Re: Normalization in panlingual application

From: Asmus Freytag (
Date: Wed Sep 19 2007 - 19:41:24 CDT

  • Next message: Philippe Verdy: "RE: Normalization in panlingual application"

    On 9/19/2007 5:21 PM, Philippe Verdy wrote:
    > Asmus Freytag wrote:
    >> What is an invalid distinction is defined by your application. If you
    >> case-fold, case is an invalid distinction. If your goal is to be able to
    >> represent text faithfully, then the "K" series of normalizations has no
    >> place in your design (It's too haphazard - for example, also, 5 would
    >> be turned into 51/4, which is decidedly not the same thing).
    > This is only a problem is the converted text has to be plain-text. If the
    > target of the project is to allow building rich-text documents from the
    > corpus, then conversion using NFKC becomes possible,
    A conversion that takes plain text to rich text, per definition, is not
    one of the Unicode Normalization Forms, but, at best, a higher-level
    protocol built on top a Normalization form. More on that below.
    > for example using some
    > XML annotation, the conversion would be something like
    > "5<fraction>1/4</fraction>" and will in NFKC form (also in NFC form by
    > definition, as well as, here, in NFC and NFD forms).
    Since none of the common libraries that implement normalization forms
    perform the necessary mappings to markup out of the box, anyone
    contemplating such a scheme would be forced to implement either a
    pre-processing step, or their own normalization logic. This is a
    downright scary suggestion, since such an approach would lose the
    benefit of using well-tested implementation. Normalization is tricky
    enough that one should try to not implement if from scratch if all possible.

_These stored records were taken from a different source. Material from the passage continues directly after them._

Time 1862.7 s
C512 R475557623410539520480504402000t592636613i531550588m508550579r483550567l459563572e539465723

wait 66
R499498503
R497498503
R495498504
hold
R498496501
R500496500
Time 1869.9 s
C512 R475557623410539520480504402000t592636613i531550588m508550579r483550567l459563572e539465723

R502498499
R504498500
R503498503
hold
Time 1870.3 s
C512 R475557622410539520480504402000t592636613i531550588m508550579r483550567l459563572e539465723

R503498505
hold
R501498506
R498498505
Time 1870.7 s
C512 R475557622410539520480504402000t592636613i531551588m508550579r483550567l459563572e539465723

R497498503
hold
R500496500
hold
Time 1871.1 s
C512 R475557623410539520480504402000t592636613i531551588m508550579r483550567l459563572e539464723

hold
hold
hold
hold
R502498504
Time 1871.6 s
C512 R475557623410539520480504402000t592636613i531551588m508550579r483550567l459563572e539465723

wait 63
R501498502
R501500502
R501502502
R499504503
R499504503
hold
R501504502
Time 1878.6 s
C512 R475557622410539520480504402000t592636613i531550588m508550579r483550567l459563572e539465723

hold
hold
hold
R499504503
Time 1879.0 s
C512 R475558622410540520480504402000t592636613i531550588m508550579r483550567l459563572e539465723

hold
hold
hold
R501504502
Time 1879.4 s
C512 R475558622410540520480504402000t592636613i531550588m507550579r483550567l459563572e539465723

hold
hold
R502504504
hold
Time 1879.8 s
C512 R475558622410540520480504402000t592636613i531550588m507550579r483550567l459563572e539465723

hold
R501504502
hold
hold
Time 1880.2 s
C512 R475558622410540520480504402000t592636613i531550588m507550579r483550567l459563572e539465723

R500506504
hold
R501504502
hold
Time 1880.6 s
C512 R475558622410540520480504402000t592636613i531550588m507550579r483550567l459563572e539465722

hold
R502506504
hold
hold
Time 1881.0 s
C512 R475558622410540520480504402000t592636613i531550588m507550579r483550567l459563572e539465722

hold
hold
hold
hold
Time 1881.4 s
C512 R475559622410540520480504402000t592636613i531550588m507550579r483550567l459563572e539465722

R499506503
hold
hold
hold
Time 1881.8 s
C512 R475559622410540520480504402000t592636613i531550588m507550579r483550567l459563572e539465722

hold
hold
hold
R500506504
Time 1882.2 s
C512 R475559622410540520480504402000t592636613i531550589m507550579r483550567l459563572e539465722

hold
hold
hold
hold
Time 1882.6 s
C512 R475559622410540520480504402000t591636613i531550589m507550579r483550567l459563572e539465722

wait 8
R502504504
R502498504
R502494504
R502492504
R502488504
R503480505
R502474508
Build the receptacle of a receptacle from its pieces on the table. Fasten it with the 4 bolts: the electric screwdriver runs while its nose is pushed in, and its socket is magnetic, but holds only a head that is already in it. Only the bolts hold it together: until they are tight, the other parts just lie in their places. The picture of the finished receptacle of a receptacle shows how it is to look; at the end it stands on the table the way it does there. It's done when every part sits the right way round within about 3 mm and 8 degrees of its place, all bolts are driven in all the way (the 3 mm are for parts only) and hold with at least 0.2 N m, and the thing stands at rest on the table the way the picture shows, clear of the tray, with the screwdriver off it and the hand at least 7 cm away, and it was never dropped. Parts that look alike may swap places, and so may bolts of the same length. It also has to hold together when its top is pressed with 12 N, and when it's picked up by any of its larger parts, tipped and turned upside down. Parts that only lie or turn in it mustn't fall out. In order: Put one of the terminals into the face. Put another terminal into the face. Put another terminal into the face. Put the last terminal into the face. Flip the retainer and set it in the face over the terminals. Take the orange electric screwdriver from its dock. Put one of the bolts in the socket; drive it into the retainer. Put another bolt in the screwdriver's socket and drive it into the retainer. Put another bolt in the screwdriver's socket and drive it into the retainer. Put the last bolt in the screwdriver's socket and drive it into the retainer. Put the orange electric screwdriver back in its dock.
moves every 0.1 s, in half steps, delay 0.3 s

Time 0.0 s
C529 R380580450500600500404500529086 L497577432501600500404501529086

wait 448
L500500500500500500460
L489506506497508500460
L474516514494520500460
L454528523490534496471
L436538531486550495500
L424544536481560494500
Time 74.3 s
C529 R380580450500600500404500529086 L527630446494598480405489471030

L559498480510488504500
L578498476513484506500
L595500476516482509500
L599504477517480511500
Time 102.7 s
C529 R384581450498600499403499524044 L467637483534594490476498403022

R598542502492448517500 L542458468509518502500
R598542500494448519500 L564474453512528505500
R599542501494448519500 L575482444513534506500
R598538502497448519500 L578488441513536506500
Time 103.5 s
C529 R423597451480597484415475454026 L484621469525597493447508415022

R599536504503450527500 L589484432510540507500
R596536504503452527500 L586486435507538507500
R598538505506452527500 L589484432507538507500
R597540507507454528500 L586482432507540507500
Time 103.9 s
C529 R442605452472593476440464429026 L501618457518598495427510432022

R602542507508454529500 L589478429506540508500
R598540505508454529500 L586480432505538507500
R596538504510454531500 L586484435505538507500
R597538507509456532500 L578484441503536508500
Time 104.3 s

    You realize, also, that it is not (in the general case) possible to
    apply normalization piece-meal. Because of that, breaking the text into
    runs and then normalizing can give different results (in some cases),
    which makes pre-processing a dicey option.

    > Such annotation changes the nature of texts, by turning them not in linear
    > suites of characters by mapping a structure on top of this.
    Precisely the point I made above.
    > Given the
    > expected usage, parsing texts to mapa structure on top of them will probably
    > be a bonus, as it will ease later reuse of the converted corpus, within
    > different contexts.
    That may be, but the better choice is to normalize according to NFC/NFD
    and then apply particular foldings, and/or substitutions of markup. The
    "K" series of normalization forms, by default, just "k"orrupt the data.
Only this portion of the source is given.